19 April 2010

riddles?

1)

Empiricists (I am told, though I'm not convinced I've ever really met one) believe that what is particularly disclosed in sense-experience is all that is objectively true. Universal affirmations and knowledge of essence are abstractions from sense-experience that do not specifically correspond to anything outside the mind, and are therefore untrue insofar as they cannot correspond to any physically "real" object. However, it is not clear that sense-experience is ever given directly in sense-experience. Indeed, it rather seems as though sense-experience is a universal. If this is so, then the belief that universals cannot correspond to particulars disclosed through sense-experience would appear to be a contradiction in terms, since it would immediately negate the possibility of its correspondence to anything objectively real.

2)

It is not advisable to restrict possible evidence against one's position in advance. For as Socrates says in Republic to Thrasymachus, we cannot be certain in advance whether or not what we are seeking may lie within the area which we have closed off. Now, we can close off possible realms of evidence in two ways: a provisional way, and an absolute way. We close off evidence provisionally if the closure is temporary and methodological. The closure is absolute if a whole realm of phenomena are determined (extrinsically to the matter under consideration) to be off limits. It would seem that the absolute closure of the non-empirical in empiricism is problematic precisely because it is using an a priori concept (the empirical) to argue against the reality of a priori concepts.

3)

It is not clear exactly what material means to empiricists. Dr. Johnson kicking the rock seems to be about as deep as the reflection on this point goes. There is a reason for this. If they deny that materiality has any objective meaning, then they open themselves up to the question of how they have decided to exclude immaterial objects. But if they admit that materiality does mean something, what could it mean but the essence of the material? And if material has essence, then their whole position seems to unravel rapidly.

1 comment:

Pseudonoma said...

How is it that you regard the concept of what is empirical as a priori?
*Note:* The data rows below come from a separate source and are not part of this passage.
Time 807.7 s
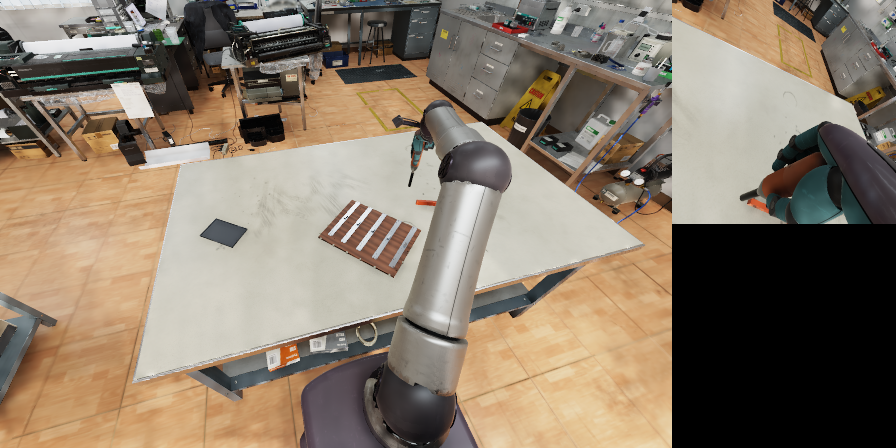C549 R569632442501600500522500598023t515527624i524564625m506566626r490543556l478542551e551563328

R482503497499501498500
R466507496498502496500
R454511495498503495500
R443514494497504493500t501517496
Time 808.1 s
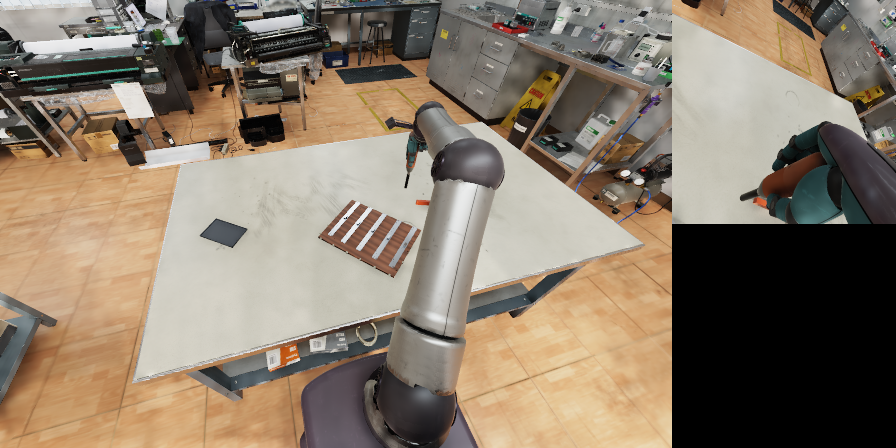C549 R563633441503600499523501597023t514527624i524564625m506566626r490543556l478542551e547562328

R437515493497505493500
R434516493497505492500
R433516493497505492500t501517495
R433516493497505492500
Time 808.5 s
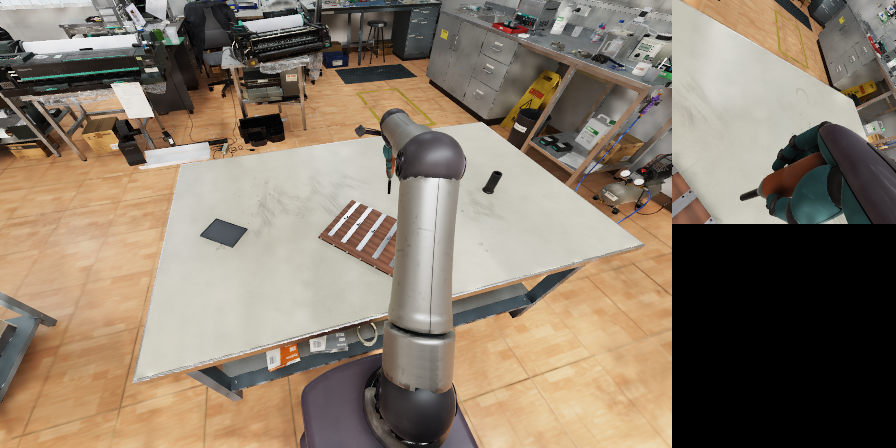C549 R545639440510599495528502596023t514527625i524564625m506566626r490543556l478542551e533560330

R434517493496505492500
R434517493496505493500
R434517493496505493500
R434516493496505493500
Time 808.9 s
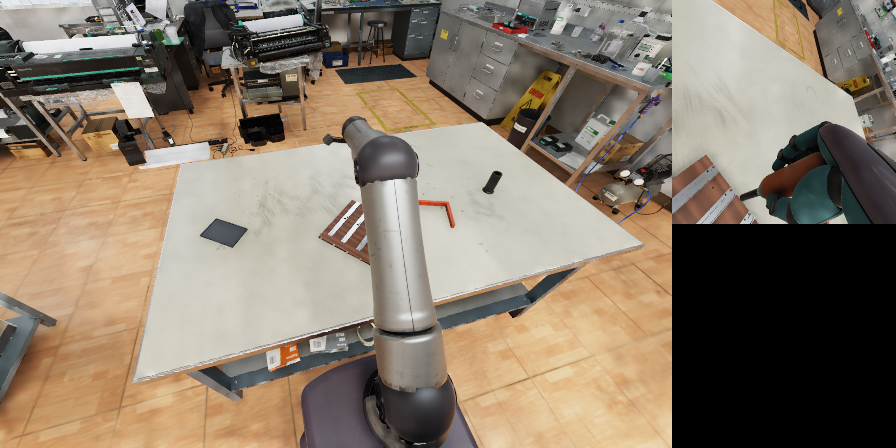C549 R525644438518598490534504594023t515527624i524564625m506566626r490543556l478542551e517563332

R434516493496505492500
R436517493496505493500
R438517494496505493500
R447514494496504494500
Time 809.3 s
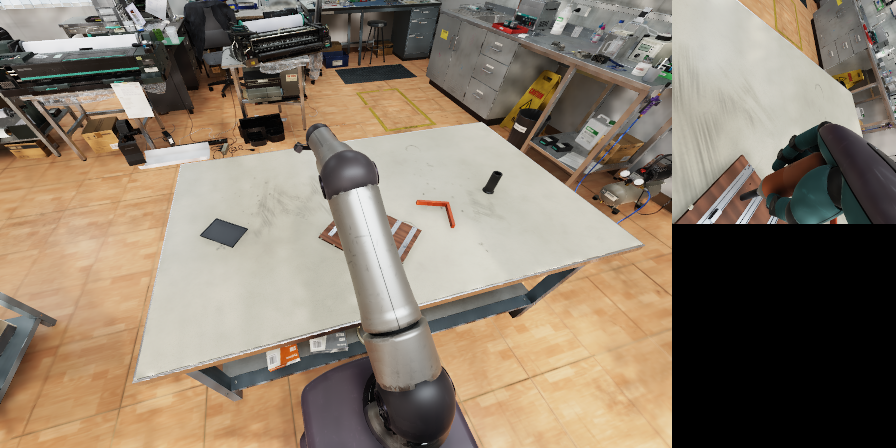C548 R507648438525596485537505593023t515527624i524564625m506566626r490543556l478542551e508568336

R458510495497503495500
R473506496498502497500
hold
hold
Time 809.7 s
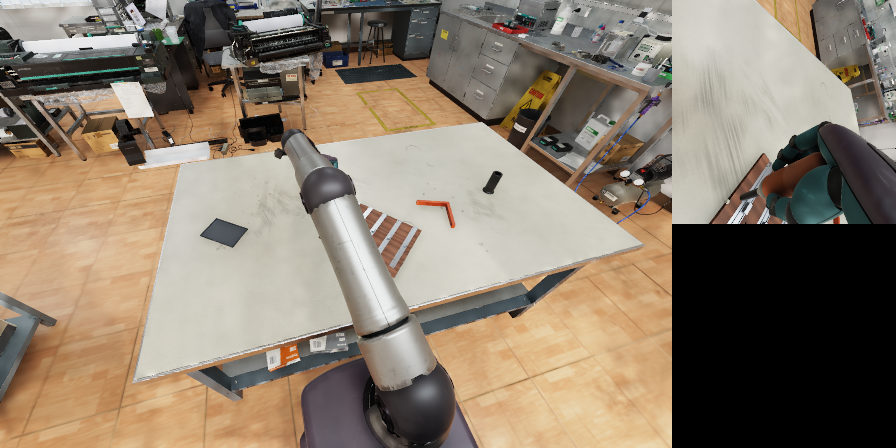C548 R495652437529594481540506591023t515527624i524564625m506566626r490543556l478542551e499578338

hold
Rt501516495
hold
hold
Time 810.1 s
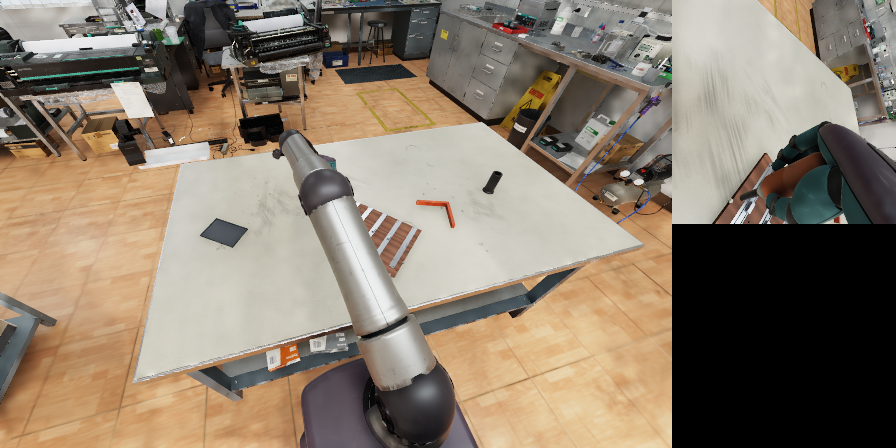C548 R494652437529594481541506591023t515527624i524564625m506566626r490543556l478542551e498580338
It would seem that even the DISTINCTION between the pure and the empirical cannot, in the terms of, say, Kant's first Kritik, be considered as an a priori distinction. Proceeding along those lines, one would say that, while it is true that what is a priori need not always be pure, e.g. the JUDGMENT "every alteration has a cause", it is yet absolutely necessary that an a priori CONCEPT remain entirely independent of the material of any finite intuition. Now it seems to me that the concept "empirical" must necessarily extend to and have 'under it' anything precisely insofar as it contains this very aforementioned material of intuition --for something is empirical not insofar as it conditions but rather only if it is given by experience; and the concept of what is empirical, if it extends to any such instance, depends upon the affection of the empirical forms of intuition in terms of which the empirical material of the sense manifold is given. Now it is one thing to say that we would never have a concept of the empirical did not such a concept receive its borders from what is non-empirical and pure. But it is quite another to claim that the concept of the empirical is independent of empirical intuition. The latter may not be sufficient for the former, but it is surely necessary.

But if you find this Kantian straight-jacket too stifling, then what alternative understanding of the origins of this concept did you have in mind?